A central issue was whether draft agreements can be privileged beyond a lawyer's visible edits. The ACCC relied on Asahi Holdings (Australia) Pty Ltd v Pacific Equity Partners Pty Limited (No 4) to argue that where drafts circulate for non-privileged purposes such as commercial approval, privilege should be confined to the specific legal comments. Justice Halley distinguished Asahi. In that case, the communications involved an external financial adviser giving financial advice in the course of preparing transaction documents. The judge said that was fundamentally different from internal communications within a client organisation about draft transaction documents first prepared by, or to be settled by, lawyers.
The court then relied on authority recognising that privilege can extend to documents recording legal work, including draft agreements, where disclosure would reveal or tend to reveal the content of privileged communications. After inspecting the drafts, the judge concluded that was the position here. The privilege therefore attached to the draft agreements as a whole, not just to isolated comments or tracked changes.

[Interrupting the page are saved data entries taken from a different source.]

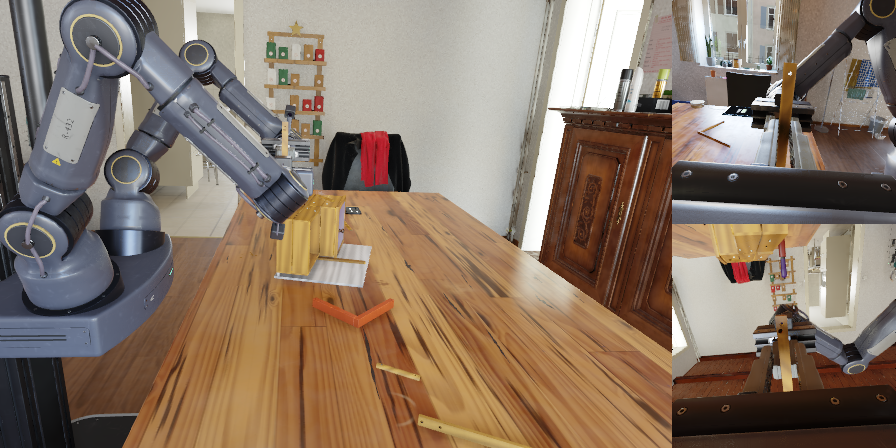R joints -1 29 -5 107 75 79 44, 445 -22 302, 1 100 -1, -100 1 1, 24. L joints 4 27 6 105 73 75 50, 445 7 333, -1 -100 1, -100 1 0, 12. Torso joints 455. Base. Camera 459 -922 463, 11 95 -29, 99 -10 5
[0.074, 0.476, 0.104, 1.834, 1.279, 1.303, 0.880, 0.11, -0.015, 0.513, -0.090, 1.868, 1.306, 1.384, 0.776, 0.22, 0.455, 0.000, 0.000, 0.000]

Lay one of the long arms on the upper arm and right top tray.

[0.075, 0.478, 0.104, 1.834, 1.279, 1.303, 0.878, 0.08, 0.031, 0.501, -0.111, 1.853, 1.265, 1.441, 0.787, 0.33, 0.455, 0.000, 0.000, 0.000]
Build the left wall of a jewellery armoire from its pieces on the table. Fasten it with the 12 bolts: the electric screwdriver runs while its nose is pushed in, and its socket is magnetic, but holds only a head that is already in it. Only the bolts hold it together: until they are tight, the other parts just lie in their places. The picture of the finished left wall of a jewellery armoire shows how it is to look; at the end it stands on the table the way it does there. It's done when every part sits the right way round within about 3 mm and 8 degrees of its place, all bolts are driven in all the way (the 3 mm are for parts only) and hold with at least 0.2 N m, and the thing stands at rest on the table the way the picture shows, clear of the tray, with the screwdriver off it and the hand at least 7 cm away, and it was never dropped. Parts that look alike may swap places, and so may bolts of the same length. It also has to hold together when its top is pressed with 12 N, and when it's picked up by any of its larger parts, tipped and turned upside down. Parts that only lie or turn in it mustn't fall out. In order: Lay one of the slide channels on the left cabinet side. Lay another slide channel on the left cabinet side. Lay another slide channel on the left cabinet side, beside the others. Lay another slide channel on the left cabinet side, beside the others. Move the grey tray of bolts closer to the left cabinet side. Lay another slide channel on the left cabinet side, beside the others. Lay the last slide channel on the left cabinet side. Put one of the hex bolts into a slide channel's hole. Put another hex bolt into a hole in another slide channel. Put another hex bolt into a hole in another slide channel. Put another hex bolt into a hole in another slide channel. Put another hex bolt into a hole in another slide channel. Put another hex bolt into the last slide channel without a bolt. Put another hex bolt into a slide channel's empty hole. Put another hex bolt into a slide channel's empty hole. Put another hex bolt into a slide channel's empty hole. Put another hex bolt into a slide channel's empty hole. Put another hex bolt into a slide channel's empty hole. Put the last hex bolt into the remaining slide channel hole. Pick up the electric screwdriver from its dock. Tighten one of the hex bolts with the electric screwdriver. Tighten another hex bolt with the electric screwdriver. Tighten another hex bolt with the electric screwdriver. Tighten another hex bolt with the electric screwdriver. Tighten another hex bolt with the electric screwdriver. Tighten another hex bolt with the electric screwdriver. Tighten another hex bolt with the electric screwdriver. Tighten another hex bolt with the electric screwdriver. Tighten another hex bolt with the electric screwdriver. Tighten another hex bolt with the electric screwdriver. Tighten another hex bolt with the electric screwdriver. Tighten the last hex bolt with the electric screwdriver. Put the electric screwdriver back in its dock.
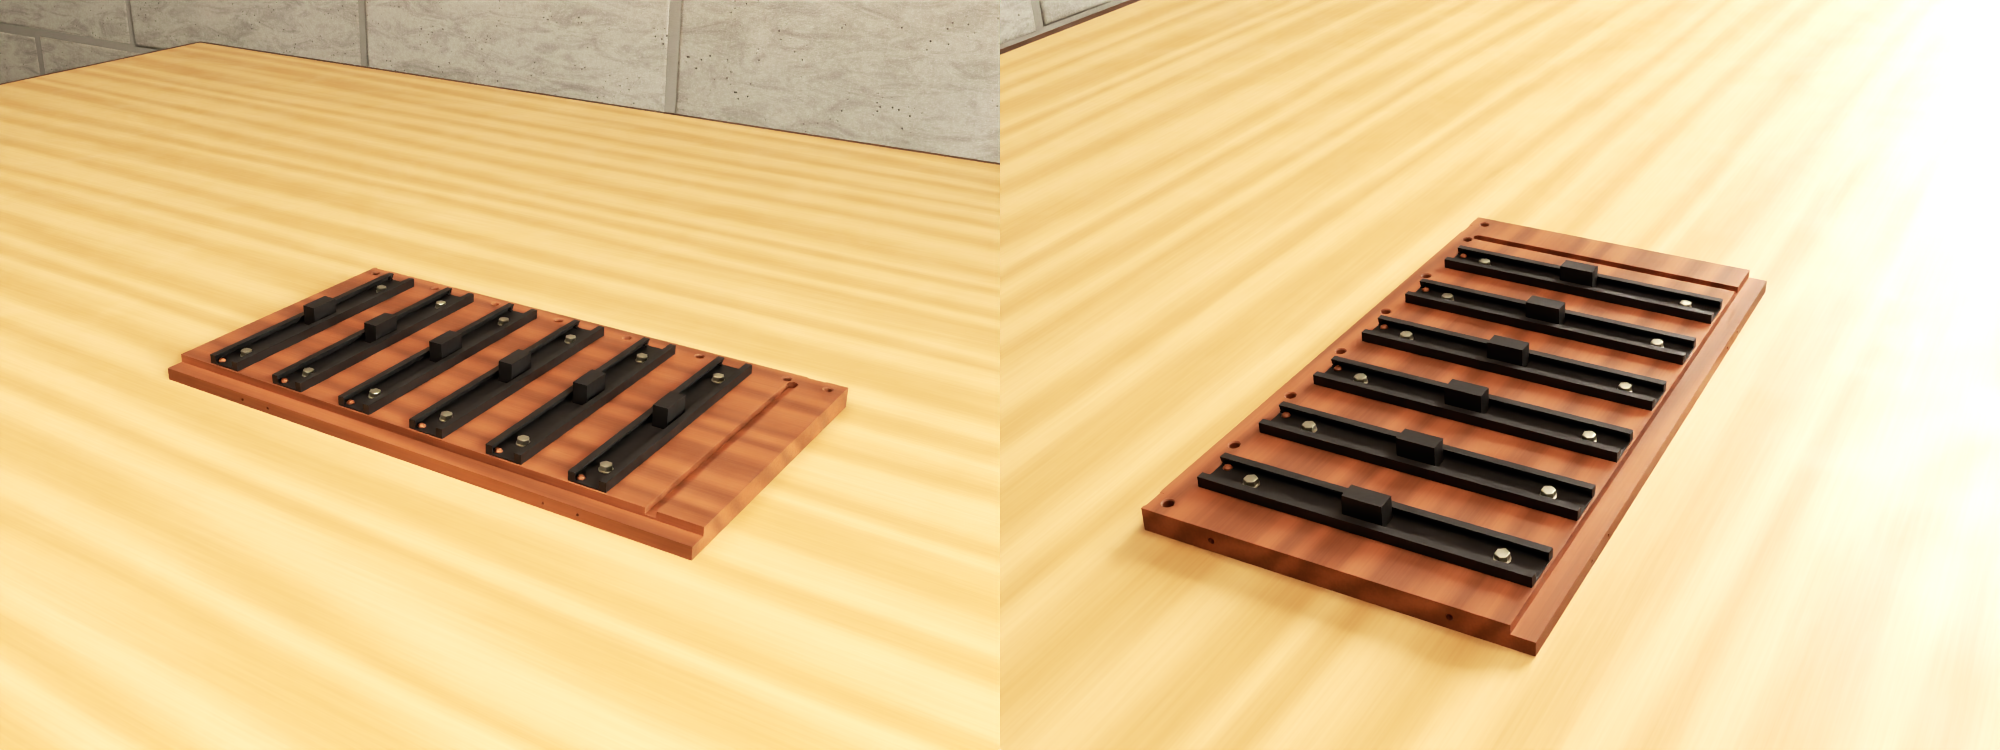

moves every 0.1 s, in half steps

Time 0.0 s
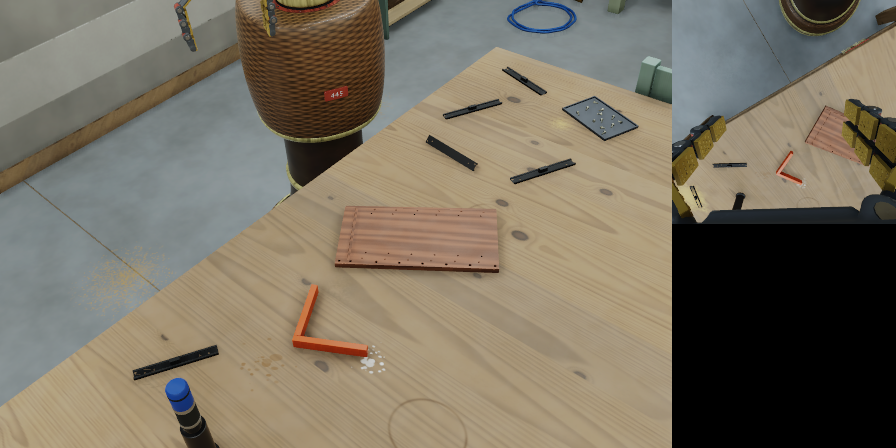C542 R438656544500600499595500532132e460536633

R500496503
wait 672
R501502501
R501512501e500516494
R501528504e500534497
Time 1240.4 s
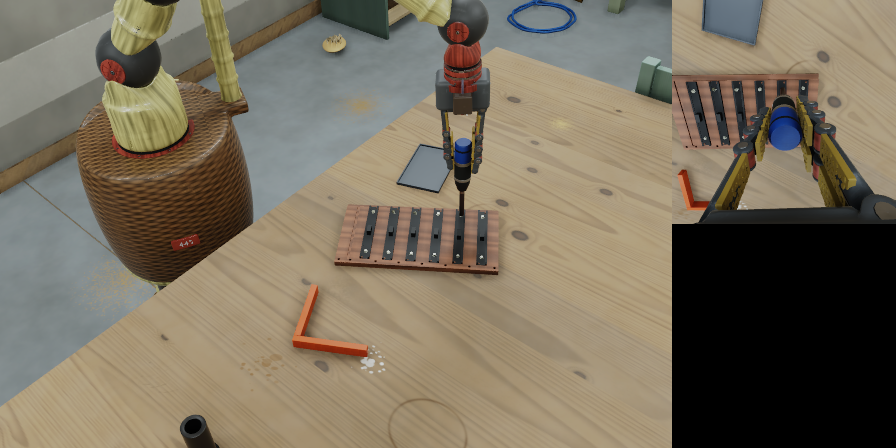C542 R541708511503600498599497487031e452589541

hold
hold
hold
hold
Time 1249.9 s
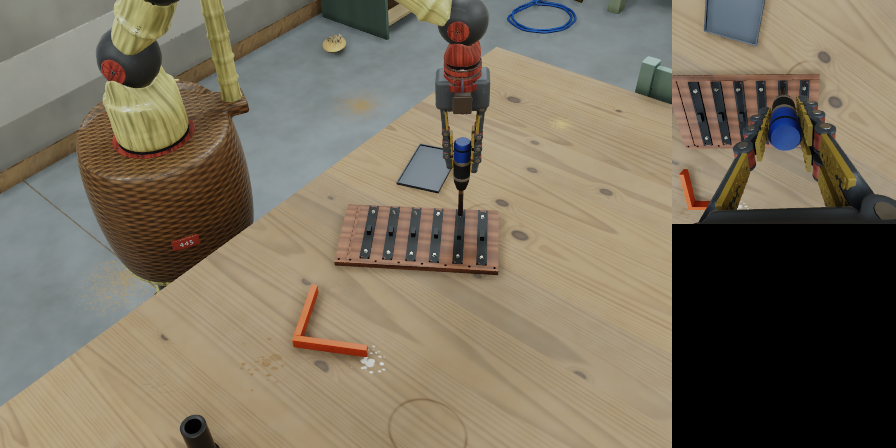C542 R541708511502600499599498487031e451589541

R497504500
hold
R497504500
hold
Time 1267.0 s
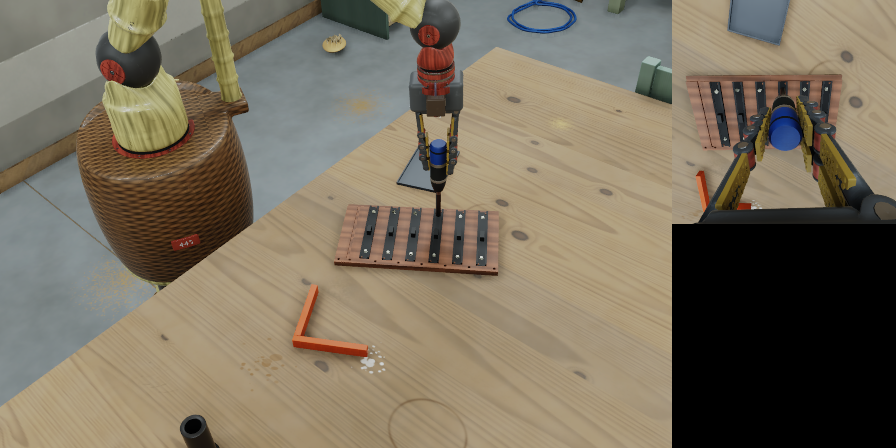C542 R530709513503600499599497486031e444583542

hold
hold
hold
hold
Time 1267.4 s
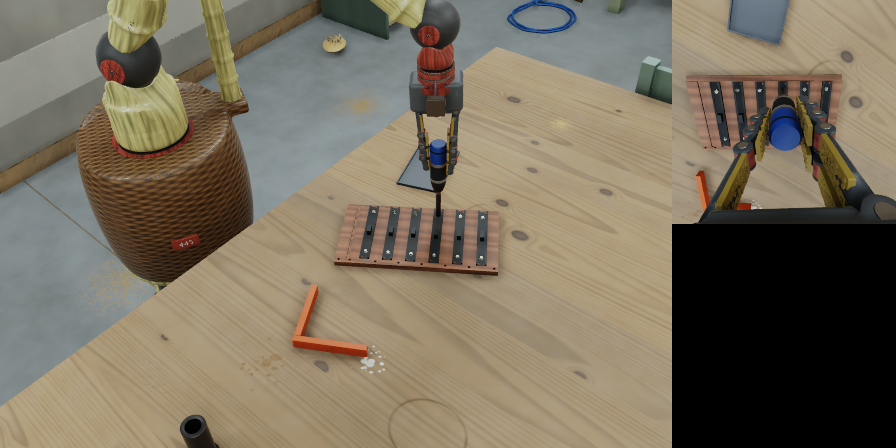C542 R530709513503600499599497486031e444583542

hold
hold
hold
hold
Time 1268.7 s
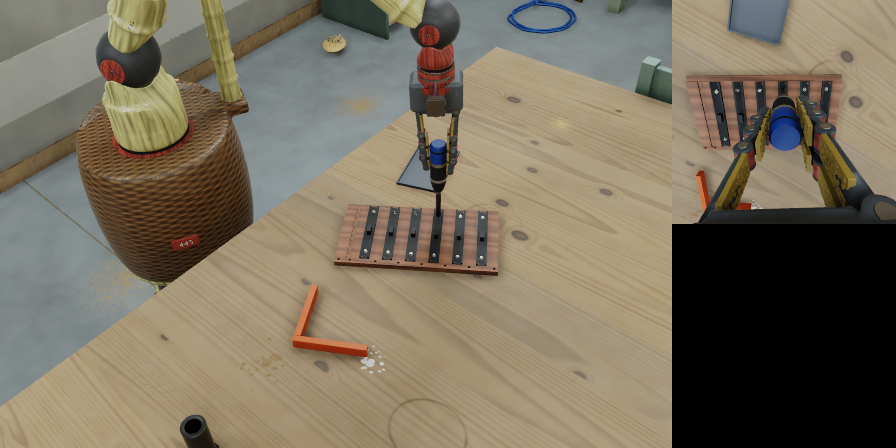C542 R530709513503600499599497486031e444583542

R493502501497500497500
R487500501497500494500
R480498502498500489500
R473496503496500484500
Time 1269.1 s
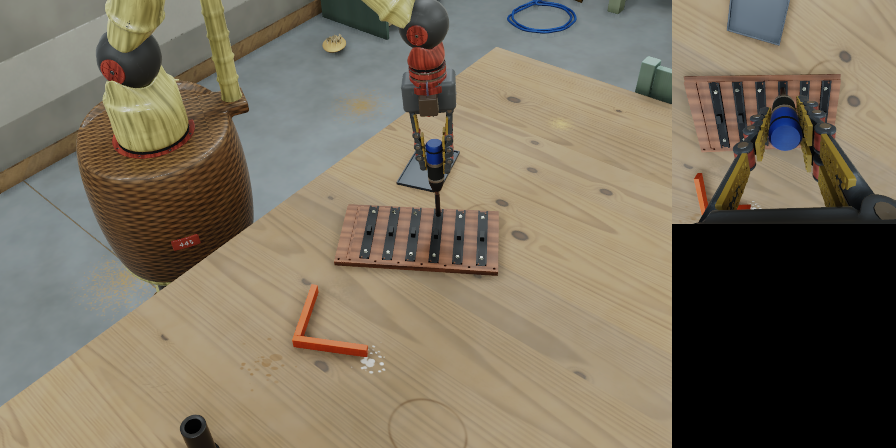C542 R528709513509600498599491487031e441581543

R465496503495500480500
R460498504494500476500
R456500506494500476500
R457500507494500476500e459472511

On waiver, the court considered the realities of large-scale document review under compulsory notice. Mastercard had received a section 155 notice in December 2019, later varied in January 2020, and had to respond by 18 February 2020. Its solicitors sought an extension because more than 100,000 documents had been identified for potential review, but the ACCC refused. The judgment says approximately 75,000 documents were reviewed and 7,437 were produced on time. Some copies of the disputed email chain were produced without redactions, and the review database recorded those documents as coded privilege "no" by a junior associate.

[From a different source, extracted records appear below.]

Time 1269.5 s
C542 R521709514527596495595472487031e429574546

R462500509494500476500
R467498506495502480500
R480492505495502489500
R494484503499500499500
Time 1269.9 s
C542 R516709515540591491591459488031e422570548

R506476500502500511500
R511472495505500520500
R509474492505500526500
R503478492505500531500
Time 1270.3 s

The court referred to the High Court's decision in Expense Reduction Analysts Group Pty Ltd v Armstrong Strategic Management and Marketing Pty Ltd, which recognised that mistakes are more likely in large commercial matters and that where a privileged document is inadvertently disclosed, a court should ordinarily permit correction of the mistake. The extract available for this page stops before the end of the court's full discussion, but it clearly records the judge's conclusion that the alleged waivers were inadvertent and that privilege had not otherwise been waived.